Clinton, who hadn’t uttered a word since the proceedings began, said, “You’d have to ask the Clinton Foundation.”

“You are the Foundation,” Vice Adm. Hannink retorted. “The Clinton Foundation is a foundation in name only. You and it are the same entity.”

Clinton sat bone still and lapsed into silence.

Then Vice Adm. Hannink introduced a material witness, former Clinton Foundation accountant Bethany Greenbaum, who via ZOOM testified to Clinton’s criminality. The Clinton Foundation, she said, had paid IYC Yacht Solutions, which runs from Spain, $3,000,000 for a week-long yacht rental.  Greenbaum called the 145’ Bliss a “party boat” with hot tubs, a sauna, and a loaded minibar.

“I know the ship was delivered to Miami with orders to sail for Haiti. Beyond that, I don’t know anything, and I was smart enough to not ask questions,” Greenbaum told the tribunal.

“But the defendant, Hillary Rodham Clinton, approved the expenditure?” Vice Adm. Hannink asked.

“Yes. Yes, she did,” Greenbaum replied.

After a brief recess, Vice Adm. Hannink said Italian authorities and IYC Yachting refused to cooperate in the military’s investigation of Hillary Clinton.

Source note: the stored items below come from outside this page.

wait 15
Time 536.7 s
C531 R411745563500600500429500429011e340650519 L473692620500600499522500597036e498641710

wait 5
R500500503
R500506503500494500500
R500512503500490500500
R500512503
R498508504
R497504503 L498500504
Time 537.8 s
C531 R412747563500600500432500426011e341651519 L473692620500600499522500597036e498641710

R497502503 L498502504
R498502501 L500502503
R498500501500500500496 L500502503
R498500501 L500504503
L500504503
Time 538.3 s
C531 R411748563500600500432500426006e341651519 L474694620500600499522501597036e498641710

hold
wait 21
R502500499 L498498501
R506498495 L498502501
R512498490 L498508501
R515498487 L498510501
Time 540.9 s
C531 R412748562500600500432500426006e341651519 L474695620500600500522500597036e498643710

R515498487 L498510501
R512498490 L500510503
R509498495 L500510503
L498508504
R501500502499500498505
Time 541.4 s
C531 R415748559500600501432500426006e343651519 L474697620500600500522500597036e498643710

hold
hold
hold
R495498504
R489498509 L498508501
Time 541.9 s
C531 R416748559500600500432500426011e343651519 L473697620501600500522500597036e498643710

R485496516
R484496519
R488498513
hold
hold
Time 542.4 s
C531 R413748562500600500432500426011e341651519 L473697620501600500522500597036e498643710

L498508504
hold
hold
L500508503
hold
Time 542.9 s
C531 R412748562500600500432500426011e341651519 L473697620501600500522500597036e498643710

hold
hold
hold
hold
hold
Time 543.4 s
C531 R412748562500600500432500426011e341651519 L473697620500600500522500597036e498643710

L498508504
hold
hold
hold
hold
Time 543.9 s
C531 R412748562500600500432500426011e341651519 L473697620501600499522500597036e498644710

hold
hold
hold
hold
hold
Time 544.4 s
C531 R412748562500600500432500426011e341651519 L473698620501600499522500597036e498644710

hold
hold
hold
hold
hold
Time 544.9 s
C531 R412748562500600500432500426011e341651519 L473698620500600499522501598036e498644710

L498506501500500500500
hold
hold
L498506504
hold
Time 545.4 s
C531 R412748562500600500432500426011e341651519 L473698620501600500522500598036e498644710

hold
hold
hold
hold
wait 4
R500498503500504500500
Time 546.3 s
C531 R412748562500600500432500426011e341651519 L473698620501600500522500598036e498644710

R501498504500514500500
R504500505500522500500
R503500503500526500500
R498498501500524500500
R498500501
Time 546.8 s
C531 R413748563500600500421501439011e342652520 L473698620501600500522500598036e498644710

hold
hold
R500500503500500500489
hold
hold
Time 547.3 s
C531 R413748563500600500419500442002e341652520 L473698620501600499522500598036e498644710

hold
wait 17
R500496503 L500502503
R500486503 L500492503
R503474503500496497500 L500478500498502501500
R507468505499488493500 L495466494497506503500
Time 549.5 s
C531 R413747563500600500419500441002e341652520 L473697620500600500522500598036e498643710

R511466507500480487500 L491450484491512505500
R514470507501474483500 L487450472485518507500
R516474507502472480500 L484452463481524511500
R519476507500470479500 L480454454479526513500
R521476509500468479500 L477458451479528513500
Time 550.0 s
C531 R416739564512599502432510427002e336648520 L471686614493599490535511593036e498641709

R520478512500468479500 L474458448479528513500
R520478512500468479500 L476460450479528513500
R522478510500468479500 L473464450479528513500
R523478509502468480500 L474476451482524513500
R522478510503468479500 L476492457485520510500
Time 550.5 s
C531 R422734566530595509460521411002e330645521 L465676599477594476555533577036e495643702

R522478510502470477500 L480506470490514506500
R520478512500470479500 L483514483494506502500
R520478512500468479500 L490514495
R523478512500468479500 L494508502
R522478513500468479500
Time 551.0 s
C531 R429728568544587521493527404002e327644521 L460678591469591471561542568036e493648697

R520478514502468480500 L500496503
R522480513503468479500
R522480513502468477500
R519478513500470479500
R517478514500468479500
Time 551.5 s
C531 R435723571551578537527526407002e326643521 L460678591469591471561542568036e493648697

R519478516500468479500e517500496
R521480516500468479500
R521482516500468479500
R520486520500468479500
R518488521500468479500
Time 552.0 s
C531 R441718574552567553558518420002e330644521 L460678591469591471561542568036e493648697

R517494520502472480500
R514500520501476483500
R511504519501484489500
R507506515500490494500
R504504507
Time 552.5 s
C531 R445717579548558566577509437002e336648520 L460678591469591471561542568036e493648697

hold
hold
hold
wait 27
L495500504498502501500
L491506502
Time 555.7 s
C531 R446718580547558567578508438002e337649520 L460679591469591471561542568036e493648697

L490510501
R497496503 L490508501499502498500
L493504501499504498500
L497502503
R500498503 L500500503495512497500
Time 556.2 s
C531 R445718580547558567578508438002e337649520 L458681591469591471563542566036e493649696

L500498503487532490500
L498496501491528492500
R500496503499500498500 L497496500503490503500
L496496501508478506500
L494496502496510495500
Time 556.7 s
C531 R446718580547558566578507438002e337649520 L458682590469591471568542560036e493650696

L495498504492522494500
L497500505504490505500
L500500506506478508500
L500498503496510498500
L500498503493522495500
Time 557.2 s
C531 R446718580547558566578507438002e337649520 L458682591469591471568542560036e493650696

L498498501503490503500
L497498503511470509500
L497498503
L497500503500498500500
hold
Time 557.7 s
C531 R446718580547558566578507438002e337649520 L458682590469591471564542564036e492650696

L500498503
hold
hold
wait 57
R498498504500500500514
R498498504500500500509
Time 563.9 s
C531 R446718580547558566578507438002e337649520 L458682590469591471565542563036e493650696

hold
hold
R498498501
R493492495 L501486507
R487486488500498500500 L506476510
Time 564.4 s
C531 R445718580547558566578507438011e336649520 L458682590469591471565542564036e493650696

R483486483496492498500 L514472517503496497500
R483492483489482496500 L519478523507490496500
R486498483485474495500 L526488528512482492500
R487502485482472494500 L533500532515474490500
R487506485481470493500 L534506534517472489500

“We thought they’d help, but they didn’t. The defendant was a powerful and protected woman. Consider this: The average cost for renting a luxury yacht for a week in 2010 was, give or take, 300 grand. Yet Clinton paid ten times that much. Why? She certainly isn’t charitable, or a philanthropist. She paid for their silence, that’s what she bought for $3,000,000,” Vice Adm. Hannink postulated.

“Hillary Clinton in 2010 was arguably the most powerful woman on the planet. As Secretary of State, she wielded practically limitless power. As a government official, she could’ve rescued those children using official channels, but she was running a side business. The military argues that Clinton trafficked those children for personal profit, probably much more than the $3,000,000 she spent getting them out of Haiti. This is what you three officers must decide,” Vice Adm. Hannink continued.